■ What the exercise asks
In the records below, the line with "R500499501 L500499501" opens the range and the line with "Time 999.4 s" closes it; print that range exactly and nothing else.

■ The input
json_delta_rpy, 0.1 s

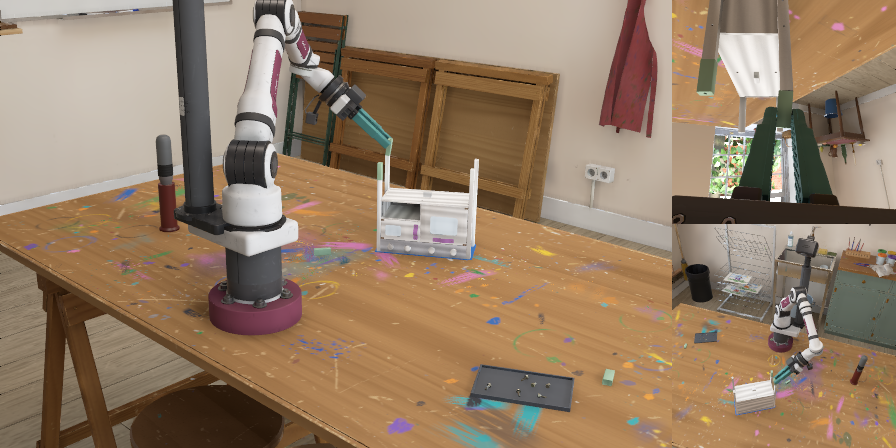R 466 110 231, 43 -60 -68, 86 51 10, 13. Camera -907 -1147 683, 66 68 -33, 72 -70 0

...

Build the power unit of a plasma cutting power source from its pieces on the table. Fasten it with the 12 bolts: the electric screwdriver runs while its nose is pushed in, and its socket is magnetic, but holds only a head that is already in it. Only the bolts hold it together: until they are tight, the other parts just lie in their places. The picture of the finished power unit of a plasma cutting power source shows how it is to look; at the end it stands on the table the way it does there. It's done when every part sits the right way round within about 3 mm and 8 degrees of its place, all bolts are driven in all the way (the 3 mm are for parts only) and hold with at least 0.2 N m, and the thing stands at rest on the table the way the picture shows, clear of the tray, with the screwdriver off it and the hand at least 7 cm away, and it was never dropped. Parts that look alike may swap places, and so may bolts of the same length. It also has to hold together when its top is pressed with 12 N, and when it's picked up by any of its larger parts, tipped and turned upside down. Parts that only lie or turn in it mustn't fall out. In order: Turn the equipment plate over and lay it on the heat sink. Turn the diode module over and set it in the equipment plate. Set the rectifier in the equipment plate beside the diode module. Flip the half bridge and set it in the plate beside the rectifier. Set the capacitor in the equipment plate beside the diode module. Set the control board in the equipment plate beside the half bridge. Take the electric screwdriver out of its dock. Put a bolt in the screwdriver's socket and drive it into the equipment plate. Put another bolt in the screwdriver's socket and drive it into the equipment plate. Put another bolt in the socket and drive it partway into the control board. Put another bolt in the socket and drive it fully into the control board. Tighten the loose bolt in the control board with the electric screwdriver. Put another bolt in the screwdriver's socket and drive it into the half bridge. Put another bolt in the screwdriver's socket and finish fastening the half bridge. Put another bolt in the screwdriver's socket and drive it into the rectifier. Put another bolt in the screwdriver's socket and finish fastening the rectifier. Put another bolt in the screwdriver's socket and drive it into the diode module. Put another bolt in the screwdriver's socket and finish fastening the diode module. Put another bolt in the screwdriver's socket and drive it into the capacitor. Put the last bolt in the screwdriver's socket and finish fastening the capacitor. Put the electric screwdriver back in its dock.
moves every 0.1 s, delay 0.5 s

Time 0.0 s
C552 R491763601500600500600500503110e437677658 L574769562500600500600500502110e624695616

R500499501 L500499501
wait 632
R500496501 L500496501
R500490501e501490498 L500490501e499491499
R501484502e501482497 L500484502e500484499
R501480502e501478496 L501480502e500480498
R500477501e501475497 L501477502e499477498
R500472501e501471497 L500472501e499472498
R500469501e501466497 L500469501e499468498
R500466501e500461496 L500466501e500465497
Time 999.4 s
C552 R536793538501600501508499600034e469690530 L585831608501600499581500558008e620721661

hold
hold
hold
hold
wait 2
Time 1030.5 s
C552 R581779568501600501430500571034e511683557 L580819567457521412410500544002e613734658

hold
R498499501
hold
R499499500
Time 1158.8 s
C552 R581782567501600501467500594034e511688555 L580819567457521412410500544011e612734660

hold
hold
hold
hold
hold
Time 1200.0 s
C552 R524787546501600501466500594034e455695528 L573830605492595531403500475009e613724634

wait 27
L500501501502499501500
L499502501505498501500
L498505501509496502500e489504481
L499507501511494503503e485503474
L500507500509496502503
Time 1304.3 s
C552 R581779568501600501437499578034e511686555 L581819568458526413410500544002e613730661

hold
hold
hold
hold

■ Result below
R500499501 L500499501
wait 632
R500496501 L500496501
R500490501e501490498 L500490501e499491499
R501484502e501482497 L500484502e500484499
R501480502e501478496 L501480502e500480498
R500477501e501475497 L501477502e499477498
R500472501e501471497 L500472501e499472498
R500469501e501466497 L500469501e499468498
R500466501e500461496 L500466501e500465497
Time 999.4 s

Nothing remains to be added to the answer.